De advocaat-generaal heeft gevorderd dat het hof de ten laste gelegde poging tot moord bewezen zal verklaren nu in zijn opvatting verdachte heeft gehandeld met een vooropgezet plan om het slachtoffer van het leven te beroven.
Hiertoe heeft hij – kort en zakelijk weergegeven – het navolgende betoogd.
Verdachte had zich in de periode van een aantal weken voor het schietincident op 9 maart 2013 boos gemaakt vanwege een conflict met het slachtoffer met betrekking tot het betalen van de stookkosten van de praktijkruimte bij de winkel van het slachtoffer. Het slachtoffer had verdachte deze ruimte gratis ter beschikking gesteld om te gebruiken, een en ander om hem te helpen, zoals hij hem ook geholpen had met de kwijtschelding van een belastingschuld. Echter verdachte had veel gestookt in de ruimte en het slachtoffer verlangde van verdachte betaling van deze kosten, nadat hij een rekening had gekregen van Essent. Naar de mening van de advocaat-generaal betrof het hier een reële schuld. Verdachte had in de maand februari van 2013 diverse malen doodsbedreigingen geuit jegens het slachtoffer [slachtoffer]. Het slachtoffer was daardoor bang geworden van verdachte, hetgeen volgens de advocaat-generaal begrijpelijk is nu verdachte een veel grotere en sterkere man is dan het slachtoffer. Verdachte kwam steeds rond sluitingstijd in de winkel en ieder gesprek dat gevoerd werd stond in het teken van irritatie rondom het niet betalen van de schuld ter zake van de stookkosten in de praktijkruimte.
Op 9 maart 2013 heeft verdachte, met medeneming van een doorgeladen en ontgrendeld vuurwapen het slachtoffer opgezocht in diens winkel, weer tegen sluitingstijd. De etalage was bedekt met etalagepoppen en derhalve had verdachte een goed moment uitgekozen.
In de visie van de advocaat-generaal duidt dit op een vooropgezet plan om [slachtoffer] van het leven te beroven. Met name is daarbij van belang, volgens de advocaat-generaal, dat de kwestie van het betalen van de rekening ter zake van de stookkosten reeds uit de lucht was. Het slachtoffer had verdachte namelijk in het laatste gesprek direct voorafgaand aan het schietincident al te kennen gegeven dat verdachte het geld niet meer hoefde te betalen. Het slachtoffer is vervolgens verder gegaan met het afsluiten van de winkel.

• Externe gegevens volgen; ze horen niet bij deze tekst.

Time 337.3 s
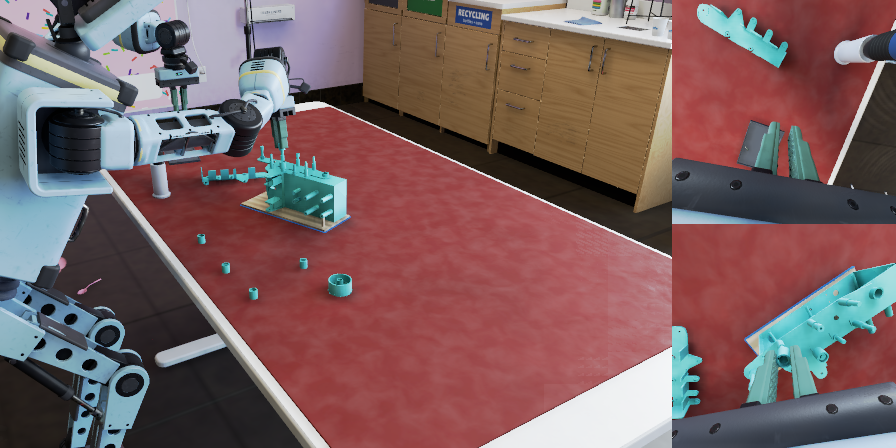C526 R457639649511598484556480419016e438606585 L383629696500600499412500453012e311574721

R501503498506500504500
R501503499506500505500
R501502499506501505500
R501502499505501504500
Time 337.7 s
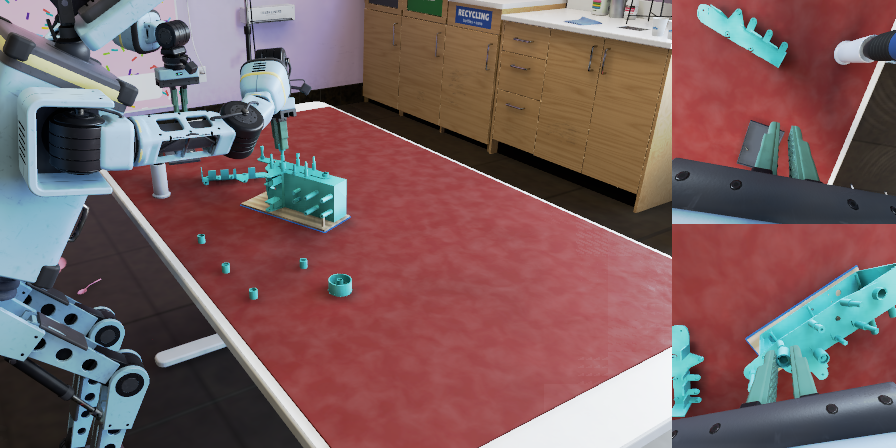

Vervolgens heeft verdachte, nadat het slachtoffer hem te kennen had gegeven dat hij het er wat betreft het geld bij zou laten zitten, het gesprek daarmee ten einde was gekomen en het slachtoffer was weggelopen naar de achterzijde van de winkel en zijn jas had gepakt – terwijl het slachtoffer zich omdraaide, koelbloedig, terwijl hij in de schiethouding stond, als ware het een executie, door het hoofd geschoten. Hij heeft daarbij een brood, dat hij had meegebracht, als geluiddemper gebruikt.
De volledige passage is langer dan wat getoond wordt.